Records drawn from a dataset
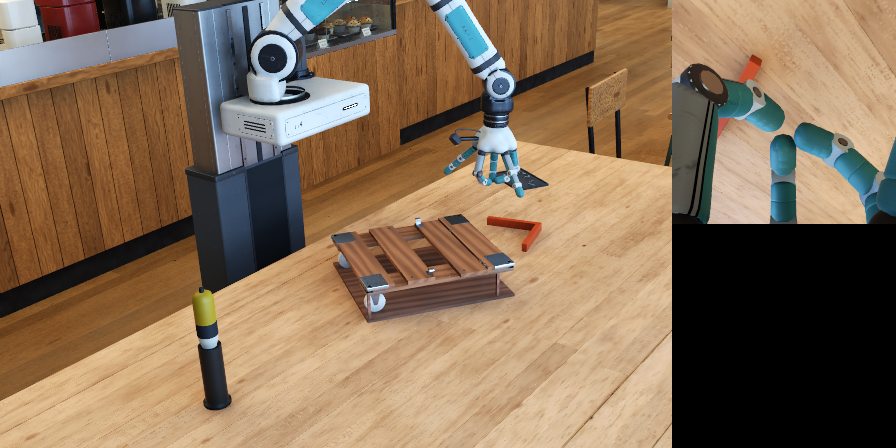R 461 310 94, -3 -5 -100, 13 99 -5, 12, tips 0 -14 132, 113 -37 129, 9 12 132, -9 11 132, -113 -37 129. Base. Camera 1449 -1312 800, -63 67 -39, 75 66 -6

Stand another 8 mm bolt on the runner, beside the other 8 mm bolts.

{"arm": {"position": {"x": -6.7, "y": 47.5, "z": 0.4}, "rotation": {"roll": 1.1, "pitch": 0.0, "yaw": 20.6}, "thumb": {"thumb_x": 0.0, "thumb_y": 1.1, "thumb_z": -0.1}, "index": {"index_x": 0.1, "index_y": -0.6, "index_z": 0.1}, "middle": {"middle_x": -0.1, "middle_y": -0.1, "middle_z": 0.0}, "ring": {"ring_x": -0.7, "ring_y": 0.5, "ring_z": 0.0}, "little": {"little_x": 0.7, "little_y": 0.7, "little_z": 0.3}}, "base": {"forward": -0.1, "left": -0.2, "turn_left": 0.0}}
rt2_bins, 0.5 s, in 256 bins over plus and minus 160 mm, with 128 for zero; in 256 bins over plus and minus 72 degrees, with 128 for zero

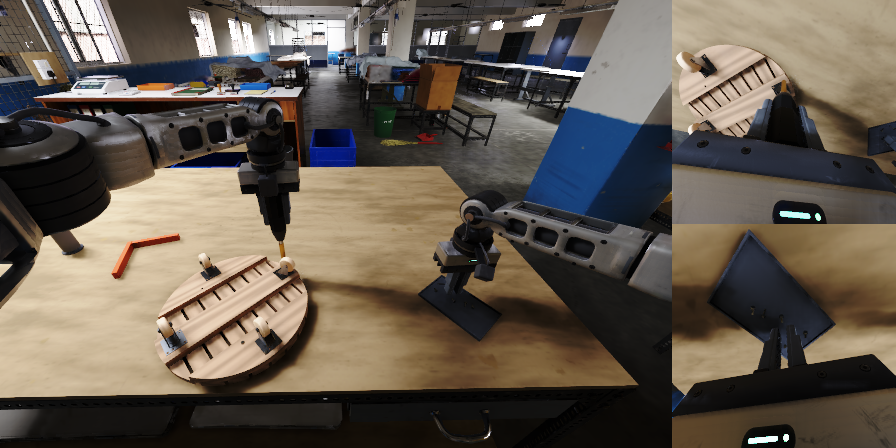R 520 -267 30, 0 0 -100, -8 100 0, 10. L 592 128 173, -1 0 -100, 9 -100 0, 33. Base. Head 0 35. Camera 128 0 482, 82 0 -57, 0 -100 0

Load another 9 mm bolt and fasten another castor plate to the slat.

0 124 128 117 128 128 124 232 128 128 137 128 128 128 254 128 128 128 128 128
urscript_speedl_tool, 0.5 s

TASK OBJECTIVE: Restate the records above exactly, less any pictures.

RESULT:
R 461 310 94, -3 -5 -100, 13 99 -5, 12, tips 0 -14 132, 113 -37 129, 9 12 132, -9 11 132, -113 -37 129. Base. Camera 1449 -1312 800, -63 67 -39, 75 66 -6

Stand another 8 mm bolt on the runner, beside the other 8 mm bolts.

{"arm": {"position": {"x": -6.7, "y": 47.5, "z": 0.4}, "rotation": {"roll": 1.1, "pitch": 0.0, "yaw": 20.6}, "thumb": {"thumb_x": 0.0, "thumb_y": 1.1, "thumb_z": -0.1}, "index": {"index_x": 0.1, "index_y": -0.6, "index_z": 0.1}, "middle": {"middle_x": -0.1, "middle_y": -0.1, "middle_z": 0.0}, "ring": {"ring_x": -0.7, "ring_y": 0.5, "ring_z": 0.0}, "little": {"little_x": 0.7, "little_y": 0.7, "little_z": 0.3}}, "base": {"forward": -0.1, "left": -0.2, "turn_left": 0.0}}
rt2_bins, 0.5 s, in 256 bins over plus and minus 160 mm, with 128 for zero; in 256 bins over plus and minus 72 degrees, with 128 for zero

R 520 -267 30, 0 0 -100, -8 100 0, 10. L 592 128 173, -1 0 -100, 9 -100 0, 33. Base. Head 0 35. Camera 128 0 482, 82 0 -57, 0 -100 0

Load another 9 mm bolt and fasten another castor plate to the slat.

0 124 128 117 128 128 124 232 128 128 137 128 128 128 254 128 128 128 128 128
urscript_speedl_tool, 0.5 s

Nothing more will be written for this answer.